The value of $$-{}^{15}C_1 + 2 \cdot {}^{15}C_2 - 3 \cdot {}^{15}C_3 + \ldots - 15 \cdot {}^{15}C_{15} + {}^{14}C_1 + {}^{14}C_3 + {}^{14}C_5 + \ldots + {}^{14}C_{11}$$ is equal to

We need to find the value of $$-\binom{15}{1} + 2\binom{15}{2} - 3\binom{15}{3} + \ldots - 15\binom{15}{15} + \binom{14}{1} + \binom{14}{3} + \binom{14}{5} + \ldots + \binom{14}{11}$$.

Consider the first part: $$S_1 = \sum_{r=1}^{15} (-1)^r \cdot r \cdot \binom{15}{r}$$.

We know that $$r \cdot \binom{15}{r} = 15 \cdot \binom{14}{r-1}$$. So $$S_1 = 15 \sum_{r=1}^{15} (-1)^r \binom{14}{r-1} = 15 \sum_{j=0}^{14} (-1)^{j+1} \binom{14}{j} = -15 \sum_{j=0}^{14} (-1)^j \binom{14}{j}$$.

Now $$\sum_{j=0}^{14} (-1)^j \binom{14}{j} = (1-1)^{14} = 0$$. So $$S_1 = 0$$.

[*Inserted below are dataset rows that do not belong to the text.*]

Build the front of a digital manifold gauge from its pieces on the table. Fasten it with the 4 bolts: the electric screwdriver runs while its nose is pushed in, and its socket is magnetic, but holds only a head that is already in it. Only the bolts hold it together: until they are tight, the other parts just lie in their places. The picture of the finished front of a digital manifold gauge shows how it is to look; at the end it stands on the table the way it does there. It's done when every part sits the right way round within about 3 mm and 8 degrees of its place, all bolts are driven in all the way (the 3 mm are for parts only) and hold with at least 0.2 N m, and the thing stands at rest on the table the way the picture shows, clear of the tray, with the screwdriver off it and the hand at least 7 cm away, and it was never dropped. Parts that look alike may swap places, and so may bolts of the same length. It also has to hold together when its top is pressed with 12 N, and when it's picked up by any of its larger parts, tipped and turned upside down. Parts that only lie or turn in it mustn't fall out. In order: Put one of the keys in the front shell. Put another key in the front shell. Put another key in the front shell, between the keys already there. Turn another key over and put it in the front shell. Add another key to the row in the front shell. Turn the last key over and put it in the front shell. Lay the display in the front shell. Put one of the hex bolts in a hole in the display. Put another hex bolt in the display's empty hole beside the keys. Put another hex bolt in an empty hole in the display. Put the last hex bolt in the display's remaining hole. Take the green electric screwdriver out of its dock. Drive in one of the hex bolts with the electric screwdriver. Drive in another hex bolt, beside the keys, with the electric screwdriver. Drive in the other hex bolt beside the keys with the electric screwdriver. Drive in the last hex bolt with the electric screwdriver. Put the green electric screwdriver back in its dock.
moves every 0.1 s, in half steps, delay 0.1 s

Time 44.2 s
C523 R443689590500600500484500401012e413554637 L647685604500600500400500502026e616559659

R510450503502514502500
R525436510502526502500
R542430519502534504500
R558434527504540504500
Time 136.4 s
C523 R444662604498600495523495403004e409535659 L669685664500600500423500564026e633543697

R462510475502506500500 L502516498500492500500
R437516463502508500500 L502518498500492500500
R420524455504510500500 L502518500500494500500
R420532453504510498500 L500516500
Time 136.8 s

For the second part: $$S_2 = \binom{14}{1} + \binom{14}{3} + \binom{14}{5} + \ldots + \binom{14}{11}$$.

The sum of all odd-indexed binomial coefficients of order 14 is $$\binom{14}{1} + \binom{14}{3} + \binom{14}{5} + \binom{14}{7} + \binom{14}{9} + \binom{14}{11} + \binom{14}{13} = 2^{13}$$.

Our sum $$S_2$$ is missing $$\binom{14}{13} = 14$$. So $$S_2 = 2^{13} - 14$$.

The total value is $$S_1 + S_2 = 0 + 2^{13} - 14 = 2^{13} - 14$$.

Hence, the correct answer is Option D.